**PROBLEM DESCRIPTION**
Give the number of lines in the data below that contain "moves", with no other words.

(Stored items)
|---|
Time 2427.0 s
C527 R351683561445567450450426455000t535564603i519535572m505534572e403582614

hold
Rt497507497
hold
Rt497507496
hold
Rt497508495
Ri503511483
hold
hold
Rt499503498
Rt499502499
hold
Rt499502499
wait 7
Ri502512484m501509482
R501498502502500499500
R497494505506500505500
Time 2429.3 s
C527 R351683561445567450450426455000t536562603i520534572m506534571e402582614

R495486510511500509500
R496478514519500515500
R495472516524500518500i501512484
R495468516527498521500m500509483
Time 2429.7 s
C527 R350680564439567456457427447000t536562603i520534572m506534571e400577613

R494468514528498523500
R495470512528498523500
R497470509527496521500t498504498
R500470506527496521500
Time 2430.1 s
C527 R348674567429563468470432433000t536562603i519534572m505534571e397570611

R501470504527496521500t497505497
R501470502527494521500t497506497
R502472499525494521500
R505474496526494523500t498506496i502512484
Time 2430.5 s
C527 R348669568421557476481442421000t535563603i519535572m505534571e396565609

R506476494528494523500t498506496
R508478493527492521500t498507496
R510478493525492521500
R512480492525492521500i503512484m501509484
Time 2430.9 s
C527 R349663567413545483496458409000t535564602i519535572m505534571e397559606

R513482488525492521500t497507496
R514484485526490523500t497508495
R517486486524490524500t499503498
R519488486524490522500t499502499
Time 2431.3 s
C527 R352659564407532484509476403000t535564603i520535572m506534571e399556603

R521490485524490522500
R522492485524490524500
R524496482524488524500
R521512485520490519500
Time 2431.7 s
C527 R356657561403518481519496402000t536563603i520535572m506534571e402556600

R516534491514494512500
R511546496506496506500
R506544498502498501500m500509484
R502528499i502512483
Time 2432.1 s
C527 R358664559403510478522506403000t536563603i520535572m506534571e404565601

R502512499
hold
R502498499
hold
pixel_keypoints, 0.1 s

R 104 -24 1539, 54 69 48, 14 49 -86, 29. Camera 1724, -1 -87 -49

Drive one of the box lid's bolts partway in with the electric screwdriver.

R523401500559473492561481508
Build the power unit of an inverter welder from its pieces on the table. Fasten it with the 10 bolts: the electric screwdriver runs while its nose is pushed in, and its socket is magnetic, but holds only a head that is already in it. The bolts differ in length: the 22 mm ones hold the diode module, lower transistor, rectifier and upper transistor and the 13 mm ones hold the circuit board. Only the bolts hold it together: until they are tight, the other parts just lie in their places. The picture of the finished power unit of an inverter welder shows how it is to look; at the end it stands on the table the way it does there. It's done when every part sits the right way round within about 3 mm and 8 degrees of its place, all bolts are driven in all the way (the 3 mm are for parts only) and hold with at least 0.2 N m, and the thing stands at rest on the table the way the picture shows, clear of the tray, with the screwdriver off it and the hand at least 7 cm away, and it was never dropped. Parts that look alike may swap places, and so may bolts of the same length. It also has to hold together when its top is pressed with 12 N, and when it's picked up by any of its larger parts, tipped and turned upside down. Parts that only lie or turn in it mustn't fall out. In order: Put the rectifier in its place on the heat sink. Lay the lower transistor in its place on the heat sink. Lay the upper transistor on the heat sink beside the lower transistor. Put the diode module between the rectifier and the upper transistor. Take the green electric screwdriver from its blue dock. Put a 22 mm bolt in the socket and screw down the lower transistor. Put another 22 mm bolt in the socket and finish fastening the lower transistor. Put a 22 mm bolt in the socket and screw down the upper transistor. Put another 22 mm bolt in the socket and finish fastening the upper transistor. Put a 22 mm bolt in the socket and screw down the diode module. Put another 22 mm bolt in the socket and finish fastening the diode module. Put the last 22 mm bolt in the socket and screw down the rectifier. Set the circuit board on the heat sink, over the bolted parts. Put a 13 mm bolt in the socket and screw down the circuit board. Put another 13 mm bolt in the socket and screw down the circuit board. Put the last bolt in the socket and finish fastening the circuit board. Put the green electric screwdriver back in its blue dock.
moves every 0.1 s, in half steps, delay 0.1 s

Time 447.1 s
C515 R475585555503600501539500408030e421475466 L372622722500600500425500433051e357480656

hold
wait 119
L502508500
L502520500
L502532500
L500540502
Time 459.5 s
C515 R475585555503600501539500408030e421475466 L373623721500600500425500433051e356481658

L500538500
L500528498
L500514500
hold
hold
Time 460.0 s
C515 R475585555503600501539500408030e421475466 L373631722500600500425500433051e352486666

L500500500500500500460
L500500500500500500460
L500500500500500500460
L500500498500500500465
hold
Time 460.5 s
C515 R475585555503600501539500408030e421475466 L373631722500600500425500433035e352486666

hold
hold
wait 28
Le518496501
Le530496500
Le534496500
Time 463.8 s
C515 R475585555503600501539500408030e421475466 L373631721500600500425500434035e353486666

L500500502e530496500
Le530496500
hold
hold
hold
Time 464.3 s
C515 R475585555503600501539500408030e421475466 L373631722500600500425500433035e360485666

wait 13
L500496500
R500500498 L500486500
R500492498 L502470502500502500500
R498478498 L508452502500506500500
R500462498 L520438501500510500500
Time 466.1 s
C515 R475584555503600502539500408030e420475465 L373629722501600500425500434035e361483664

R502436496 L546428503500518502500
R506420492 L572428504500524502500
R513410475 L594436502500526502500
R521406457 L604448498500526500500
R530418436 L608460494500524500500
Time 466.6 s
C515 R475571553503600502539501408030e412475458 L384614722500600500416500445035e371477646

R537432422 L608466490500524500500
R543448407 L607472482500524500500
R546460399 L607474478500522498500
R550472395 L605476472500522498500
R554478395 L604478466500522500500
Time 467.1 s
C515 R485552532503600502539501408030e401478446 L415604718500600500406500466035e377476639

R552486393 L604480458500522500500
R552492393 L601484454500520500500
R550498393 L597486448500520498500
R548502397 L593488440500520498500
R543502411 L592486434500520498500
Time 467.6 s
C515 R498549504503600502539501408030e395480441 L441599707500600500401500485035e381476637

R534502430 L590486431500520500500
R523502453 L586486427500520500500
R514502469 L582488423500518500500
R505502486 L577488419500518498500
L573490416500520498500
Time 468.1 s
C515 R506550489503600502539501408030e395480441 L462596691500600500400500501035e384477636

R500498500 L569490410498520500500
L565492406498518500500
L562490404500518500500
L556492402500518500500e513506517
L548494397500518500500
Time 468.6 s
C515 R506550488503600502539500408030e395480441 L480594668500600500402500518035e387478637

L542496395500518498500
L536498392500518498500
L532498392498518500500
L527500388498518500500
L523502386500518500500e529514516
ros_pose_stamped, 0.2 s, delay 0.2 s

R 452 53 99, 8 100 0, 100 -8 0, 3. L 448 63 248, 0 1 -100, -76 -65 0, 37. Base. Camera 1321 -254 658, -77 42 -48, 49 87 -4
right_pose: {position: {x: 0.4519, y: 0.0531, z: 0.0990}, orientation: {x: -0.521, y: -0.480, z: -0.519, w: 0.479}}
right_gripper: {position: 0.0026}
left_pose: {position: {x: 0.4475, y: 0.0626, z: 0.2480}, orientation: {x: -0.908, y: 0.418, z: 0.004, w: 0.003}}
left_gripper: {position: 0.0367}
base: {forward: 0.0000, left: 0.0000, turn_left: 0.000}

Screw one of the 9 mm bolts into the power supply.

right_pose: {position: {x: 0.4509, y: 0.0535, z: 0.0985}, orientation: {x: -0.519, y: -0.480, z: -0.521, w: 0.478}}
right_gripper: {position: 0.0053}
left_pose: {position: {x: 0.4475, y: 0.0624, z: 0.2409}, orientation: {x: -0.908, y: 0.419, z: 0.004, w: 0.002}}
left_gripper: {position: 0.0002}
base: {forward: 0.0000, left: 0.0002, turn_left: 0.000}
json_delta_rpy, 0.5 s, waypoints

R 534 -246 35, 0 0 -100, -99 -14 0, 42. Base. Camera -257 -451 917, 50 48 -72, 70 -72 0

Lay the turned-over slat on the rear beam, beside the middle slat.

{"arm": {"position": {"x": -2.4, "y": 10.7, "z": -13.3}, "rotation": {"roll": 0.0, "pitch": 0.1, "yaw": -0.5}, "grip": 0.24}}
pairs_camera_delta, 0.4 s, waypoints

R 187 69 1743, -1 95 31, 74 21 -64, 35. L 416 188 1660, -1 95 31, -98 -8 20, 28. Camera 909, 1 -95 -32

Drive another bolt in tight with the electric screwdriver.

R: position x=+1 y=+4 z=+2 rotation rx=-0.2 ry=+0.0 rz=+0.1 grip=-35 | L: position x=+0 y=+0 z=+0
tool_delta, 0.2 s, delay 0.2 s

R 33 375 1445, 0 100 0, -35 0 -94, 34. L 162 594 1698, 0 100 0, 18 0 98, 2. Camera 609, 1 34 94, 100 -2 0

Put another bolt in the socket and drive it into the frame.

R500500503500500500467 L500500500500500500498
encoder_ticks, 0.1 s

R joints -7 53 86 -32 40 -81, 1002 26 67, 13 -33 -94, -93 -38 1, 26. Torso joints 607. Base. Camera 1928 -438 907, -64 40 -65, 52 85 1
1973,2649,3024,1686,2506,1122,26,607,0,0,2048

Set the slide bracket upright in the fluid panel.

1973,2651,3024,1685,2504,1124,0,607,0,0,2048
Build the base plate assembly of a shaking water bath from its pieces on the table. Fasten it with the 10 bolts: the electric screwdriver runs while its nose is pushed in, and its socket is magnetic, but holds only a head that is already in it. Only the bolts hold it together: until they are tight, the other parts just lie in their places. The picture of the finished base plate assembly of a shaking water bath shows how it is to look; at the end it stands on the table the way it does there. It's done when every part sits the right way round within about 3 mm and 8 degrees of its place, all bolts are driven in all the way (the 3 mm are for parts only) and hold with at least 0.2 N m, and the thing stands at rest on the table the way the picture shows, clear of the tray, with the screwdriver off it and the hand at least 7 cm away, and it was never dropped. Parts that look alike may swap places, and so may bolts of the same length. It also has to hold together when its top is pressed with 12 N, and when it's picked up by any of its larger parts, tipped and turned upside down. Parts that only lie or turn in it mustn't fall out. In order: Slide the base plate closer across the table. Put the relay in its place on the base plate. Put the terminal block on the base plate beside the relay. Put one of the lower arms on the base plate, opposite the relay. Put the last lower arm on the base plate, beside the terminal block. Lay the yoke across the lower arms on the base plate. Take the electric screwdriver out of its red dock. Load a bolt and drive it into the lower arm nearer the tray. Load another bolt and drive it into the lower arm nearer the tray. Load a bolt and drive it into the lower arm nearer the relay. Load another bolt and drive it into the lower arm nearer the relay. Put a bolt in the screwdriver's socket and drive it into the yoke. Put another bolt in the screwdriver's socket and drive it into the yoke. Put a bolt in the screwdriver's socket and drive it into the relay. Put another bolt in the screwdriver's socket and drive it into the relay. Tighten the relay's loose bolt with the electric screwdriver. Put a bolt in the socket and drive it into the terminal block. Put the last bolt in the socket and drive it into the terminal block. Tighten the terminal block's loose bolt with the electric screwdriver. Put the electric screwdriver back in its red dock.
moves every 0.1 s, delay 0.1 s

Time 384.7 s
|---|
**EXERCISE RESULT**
2